Semantic-aware Random Convolution and Source Matching for Domain Generalization in Medical Image Segmentation
- URL: http://arxiv.org/abs/2512.01510v1
- Date: Mon, 01 Dec 2025 10:35:45 GMT
- Title: Semantic-aware Random Convolution and Source Matching for Domain Generalization in Medical Image Segmentation
- Authors: Franz Thaler, Martin Urschler, Mateusz Kozinski, Matthias AF Gsell, Gernot Plank, Darko Stern,
- Abstract summary: We tackle the challenging problem of single-source domain generalization (DG) for medical image segmentation.<n>We propose a novel method for promoting DG when training deep segmentation networks, which we call SRCSM.

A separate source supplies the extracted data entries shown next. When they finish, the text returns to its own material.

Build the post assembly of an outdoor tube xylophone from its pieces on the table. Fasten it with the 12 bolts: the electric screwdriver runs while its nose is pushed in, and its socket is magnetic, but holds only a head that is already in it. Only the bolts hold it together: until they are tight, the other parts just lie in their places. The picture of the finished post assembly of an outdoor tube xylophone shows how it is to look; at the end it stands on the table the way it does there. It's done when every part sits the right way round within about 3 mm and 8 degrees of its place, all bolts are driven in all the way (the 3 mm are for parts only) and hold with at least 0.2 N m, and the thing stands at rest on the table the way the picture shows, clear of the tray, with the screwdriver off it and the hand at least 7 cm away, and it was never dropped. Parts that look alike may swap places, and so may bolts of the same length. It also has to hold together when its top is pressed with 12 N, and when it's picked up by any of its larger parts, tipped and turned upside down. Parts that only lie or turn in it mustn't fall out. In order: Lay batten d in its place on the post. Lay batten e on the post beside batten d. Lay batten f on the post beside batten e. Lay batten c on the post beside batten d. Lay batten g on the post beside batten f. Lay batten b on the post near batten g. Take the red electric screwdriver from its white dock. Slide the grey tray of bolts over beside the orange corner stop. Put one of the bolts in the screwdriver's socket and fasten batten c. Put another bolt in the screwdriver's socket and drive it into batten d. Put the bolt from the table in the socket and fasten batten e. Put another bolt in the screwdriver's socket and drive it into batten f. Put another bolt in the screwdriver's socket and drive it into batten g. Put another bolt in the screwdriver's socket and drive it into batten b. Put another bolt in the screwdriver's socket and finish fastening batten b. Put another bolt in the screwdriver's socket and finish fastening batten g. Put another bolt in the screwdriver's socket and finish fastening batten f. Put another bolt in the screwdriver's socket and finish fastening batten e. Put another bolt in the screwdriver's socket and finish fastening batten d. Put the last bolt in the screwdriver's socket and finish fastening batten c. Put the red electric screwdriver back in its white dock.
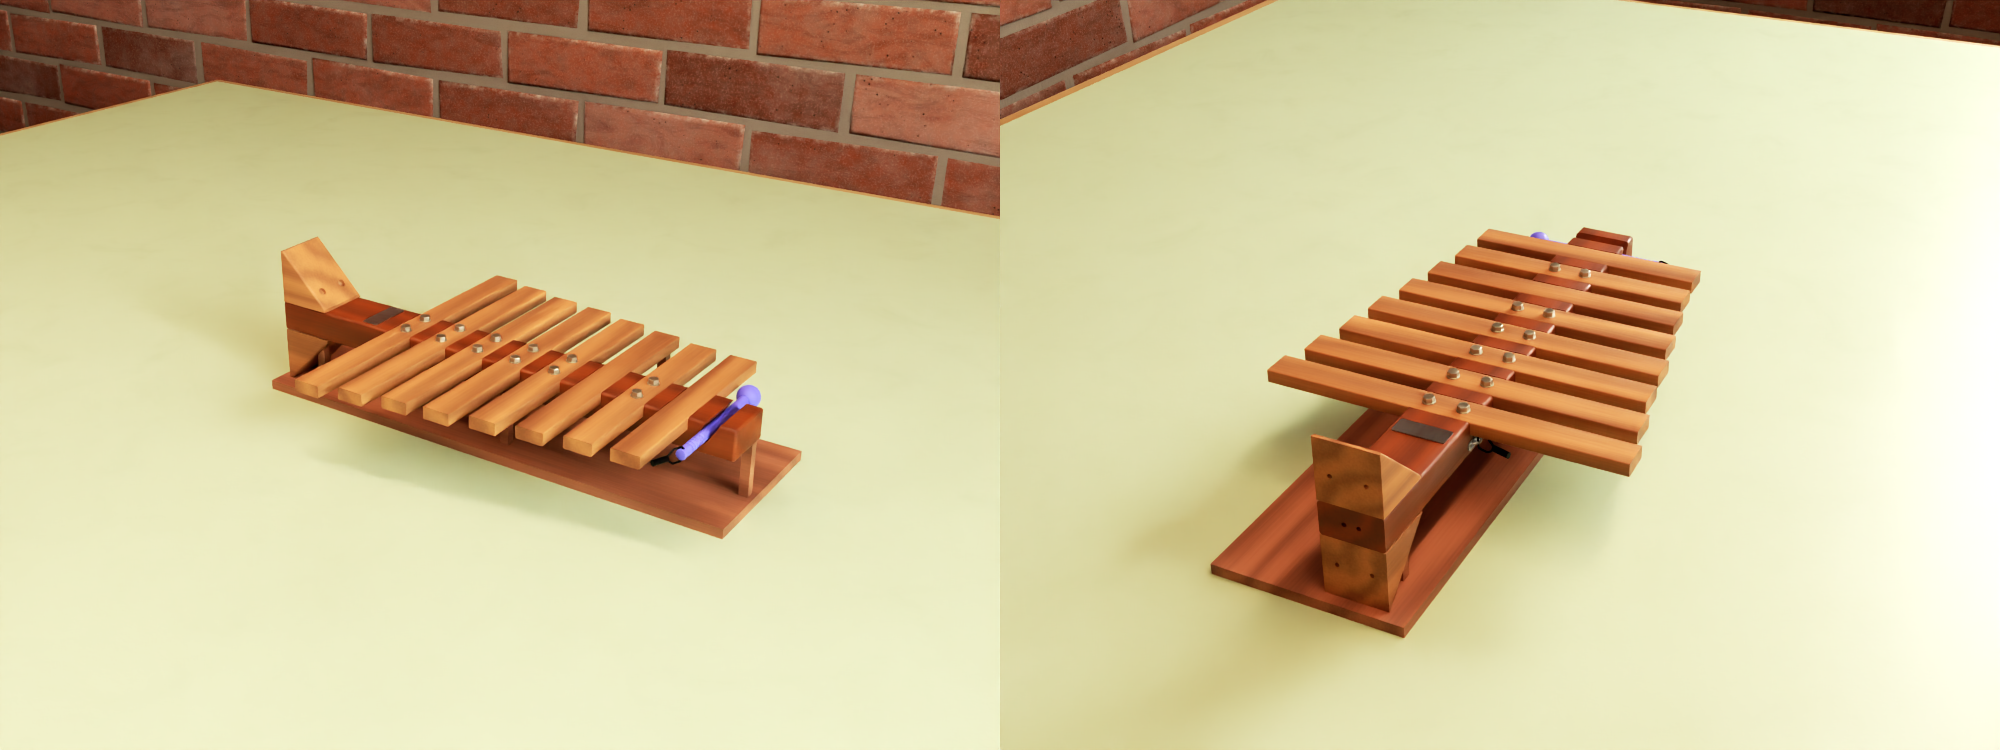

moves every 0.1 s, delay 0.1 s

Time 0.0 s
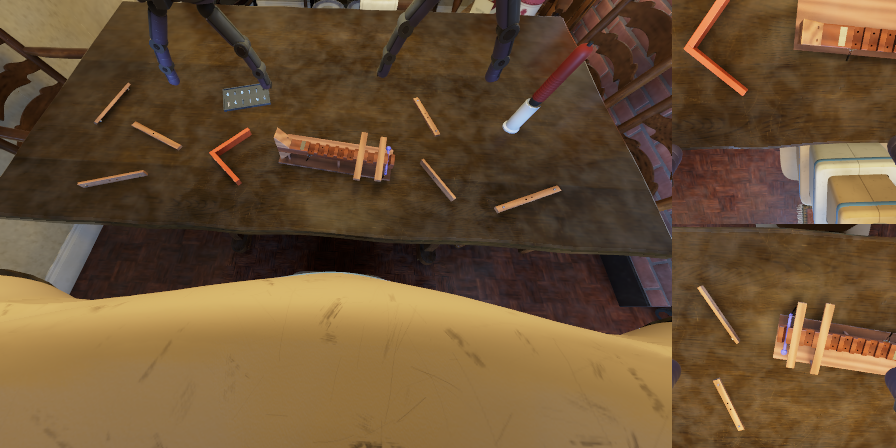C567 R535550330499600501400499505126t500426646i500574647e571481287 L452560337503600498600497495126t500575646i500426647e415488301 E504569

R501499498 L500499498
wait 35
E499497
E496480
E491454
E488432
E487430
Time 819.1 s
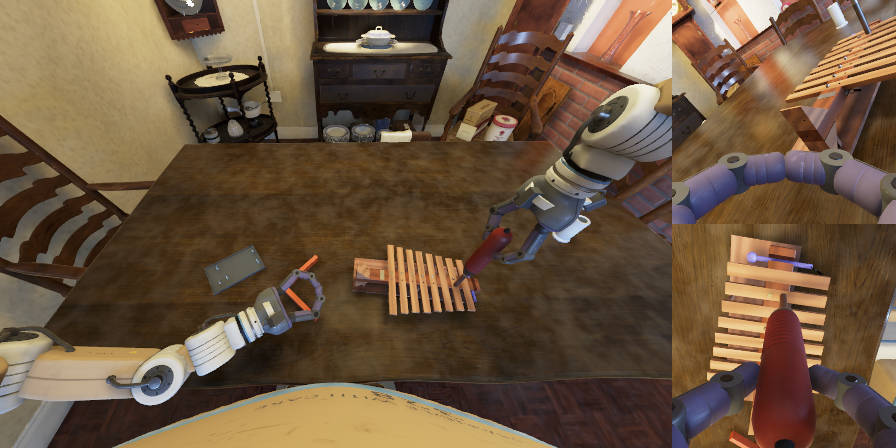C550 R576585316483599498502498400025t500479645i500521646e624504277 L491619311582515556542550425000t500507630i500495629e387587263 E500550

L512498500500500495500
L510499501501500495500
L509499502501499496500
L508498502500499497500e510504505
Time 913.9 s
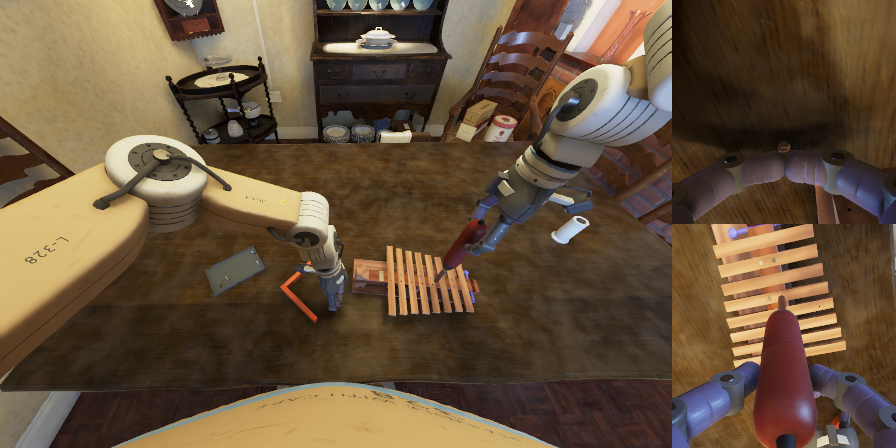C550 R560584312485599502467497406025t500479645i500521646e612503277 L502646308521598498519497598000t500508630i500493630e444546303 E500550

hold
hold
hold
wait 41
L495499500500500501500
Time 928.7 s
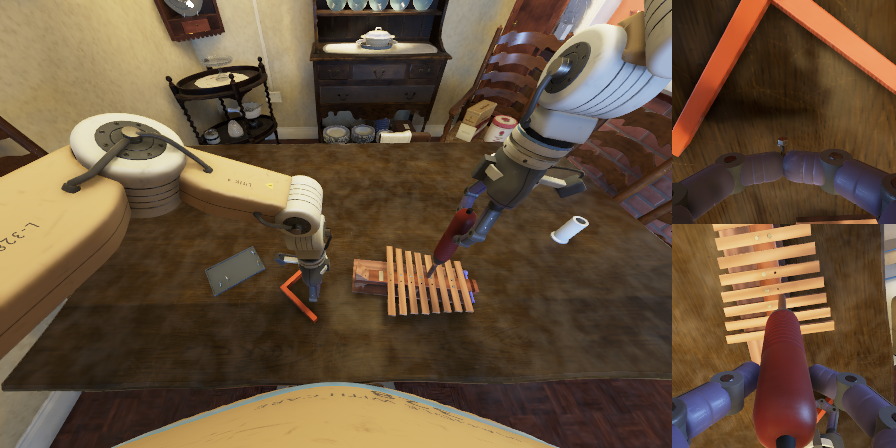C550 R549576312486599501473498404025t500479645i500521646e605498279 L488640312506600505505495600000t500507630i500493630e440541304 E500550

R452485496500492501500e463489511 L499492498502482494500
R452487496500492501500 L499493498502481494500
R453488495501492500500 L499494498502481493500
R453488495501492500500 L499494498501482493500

- Score: 4.617834334211392
- License: http://creativecommons.org/licenses/by-sa/4.0/
- Abstract: We tackle the challenging problem of single-source domain generalization (DG) for medical image segmentation. To this end, we aim for training a network on one domain (e.g., CT) and directly apply it to a different domain (e.g., MR) without adapting the model and without requiring images or annotations from the new domain during training. We propose a novel method for promoting DG when training deep segmentation networks, which we call SRCSM. During training, our method diversifies the source domain through semantic-aware random convolution, where different regions of a source image are augmented differently, based on their annotation labels. At test-time, we complement the randomization of the training domain via mapping the intensity of target domain images, making them similar to source domain data. We perform a comprehensive evaluation on a variety of cross-modality and cross-center generalization settings for abdominal, whole-heart and prostate segmentation, where we outperform previous DG techniques in a vast majority of experiments. Additionally, we also investigate our method when training on whole-heart CT or MR data and testing on the diastolic and systolic phase of cine MR data captured with different scanner hardware, where we make a step towards closing the domain gap in this even more challenging setting. Overall, our evaluation shows that SRCSM can be considered a new state-of-the-art in DG for medical image segmentation and, moreover, even achieves a segmentation performance that matches the performance of the in-domain baseline in several settings.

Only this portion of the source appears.